The drive from San Diego to the Sequoia National Park was by far the longest and most exhausting drive I’ve ever driven. At least so far.
It was worth the while though, Clara and I were determined to get the full American experience and camp like authentic road trippers.
The Californian country side is genuinely what you may call paradise on Earth, and no one will disagree with you. In between building-high sequoias, RV’s, tents, and a constant flow of tourists armed with trainers, caps and BBQs there is an infinite number of dreamy rivers, cascades, waterfalls and breathtaking cliffs.
The air is fresh, the people are friendly and even the lack of a proper shower is nothing compared to dipping into ice-cold water. Needless to say we didn’t shower for three days, but we managed to attempt swimming.

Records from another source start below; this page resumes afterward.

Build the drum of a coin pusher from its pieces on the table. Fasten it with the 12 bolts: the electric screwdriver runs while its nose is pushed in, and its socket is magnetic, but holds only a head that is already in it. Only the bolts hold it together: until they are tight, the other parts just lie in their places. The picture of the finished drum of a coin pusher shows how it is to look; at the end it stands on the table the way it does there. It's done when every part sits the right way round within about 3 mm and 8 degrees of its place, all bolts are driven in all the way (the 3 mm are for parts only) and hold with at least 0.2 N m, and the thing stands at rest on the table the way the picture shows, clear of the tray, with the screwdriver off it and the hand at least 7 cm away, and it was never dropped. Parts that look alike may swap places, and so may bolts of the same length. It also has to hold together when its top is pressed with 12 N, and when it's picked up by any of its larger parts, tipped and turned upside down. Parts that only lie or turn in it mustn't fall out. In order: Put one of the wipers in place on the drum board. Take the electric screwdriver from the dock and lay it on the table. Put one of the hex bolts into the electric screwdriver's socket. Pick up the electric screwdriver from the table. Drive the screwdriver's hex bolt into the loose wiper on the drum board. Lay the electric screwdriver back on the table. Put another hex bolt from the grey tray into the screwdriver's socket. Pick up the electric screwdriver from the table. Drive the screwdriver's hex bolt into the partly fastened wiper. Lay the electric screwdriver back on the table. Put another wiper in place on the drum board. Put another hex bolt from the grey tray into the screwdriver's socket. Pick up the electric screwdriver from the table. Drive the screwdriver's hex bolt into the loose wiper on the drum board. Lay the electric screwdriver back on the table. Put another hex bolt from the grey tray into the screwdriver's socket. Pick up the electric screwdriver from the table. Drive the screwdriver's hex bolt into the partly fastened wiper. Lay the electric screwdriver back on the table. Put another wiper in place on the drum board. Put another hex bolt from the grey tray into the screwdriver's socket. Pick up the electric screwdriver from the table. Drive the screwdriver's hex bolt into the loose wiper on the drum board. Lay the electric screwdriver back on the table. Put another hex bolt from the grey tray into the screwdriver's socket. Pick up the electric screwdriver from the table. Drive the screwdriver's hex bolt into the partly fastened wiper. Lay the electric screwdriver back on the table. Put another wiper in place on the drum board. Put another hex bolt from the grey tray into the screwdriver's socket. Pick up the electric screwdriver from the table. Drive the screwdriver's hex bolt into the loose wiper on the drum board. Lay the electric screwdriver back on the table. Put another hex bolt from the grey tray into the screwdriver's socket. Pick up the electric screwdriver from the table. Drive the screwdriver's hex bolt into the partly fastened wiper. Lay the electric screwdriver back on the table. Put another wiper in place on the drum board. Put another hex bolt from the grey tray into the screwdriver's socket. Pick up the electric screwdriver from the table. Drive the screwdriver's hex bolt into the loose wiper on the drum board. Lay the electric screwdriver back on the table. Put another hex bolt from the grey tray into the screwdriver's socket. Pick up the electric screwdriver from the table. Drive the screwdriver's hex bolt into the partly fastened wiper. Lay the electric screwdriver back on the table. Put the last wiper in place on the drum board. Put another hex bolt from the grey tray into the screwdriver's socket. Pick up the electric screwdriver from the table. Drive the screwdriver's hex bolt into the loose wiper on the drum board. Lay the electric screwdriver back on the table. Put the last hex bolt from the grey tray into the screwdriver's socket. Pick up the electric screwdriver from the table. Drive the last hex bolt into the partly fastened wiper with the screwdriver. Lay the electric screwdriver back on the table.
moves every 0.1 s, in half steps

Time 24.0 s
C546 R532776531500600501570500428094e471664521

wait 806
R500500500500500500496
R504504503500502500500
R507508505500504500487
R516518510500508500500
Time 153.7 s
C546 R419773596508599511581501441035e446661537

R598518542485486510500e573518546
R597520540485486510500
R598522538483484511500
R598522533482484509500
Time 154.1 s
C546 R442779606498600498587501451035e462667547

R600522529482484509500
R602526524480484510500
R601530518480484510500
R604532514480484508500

For me, visiting the Sequoia National Park became less about these magnificent trees and more about connecting with wise mother nature.
This is where the descriptive part of this blog ends, and the personal, emotional, slightly sociological rant begins. You are welcome to scroll down to the bottom to see the pictures.
I have had this entry on hold for many months. I wrote it and rewrote it, I went back to the pictures to edit them and reedit them, trying to create something I still can’t quite comprehend. However, as I walked back home tonight with the London winter wind cutting my cheeks I realised it was because I have been afraid. I think I still am afraid. I realised that the pictures you will see below were the product of exhaustion, of fear of the unknown, of fear of not being able to stay strong and drive Clara safely. I was afraid things back home were not going to be the same. I was afraid of the change that was about to happen, and although I couldn’t yet know about it, manifested itself through invisible bears.
When you love someone (and when I say love I mean this gut clenching feeling for someone) and you lose them, your world falls apart. What makes it worse, is that you can foresee it. It is a little bit like watching the storm grow in the distance, like feeling the wind before the hurricane. When the storm gets you everything around you disappears. Maybe you don’t want to see it, or the rain drops are blinding you, but nonetheless you are alone. I guess this is what most break ups are like. Or maybe it’s just me.
I wish I could have understood what our visit to the Sequoia National Park really meant for me then. Maybe I wouldn’t have been so irritable, maybe I would’ve decided to stay there for longer. Maybe I would have stopped caring and I could have prepared for the storm.
I can’t go back to that moment now, but I can see that there is beauty even at times when you feel like nothing can save you from the hurricane. And one day, when you try to fight it back, you’ll realise the hurricane was nothing but a tiny August storm: it made a lot of noise, it was scary, but it didn’t make any real difference to your life.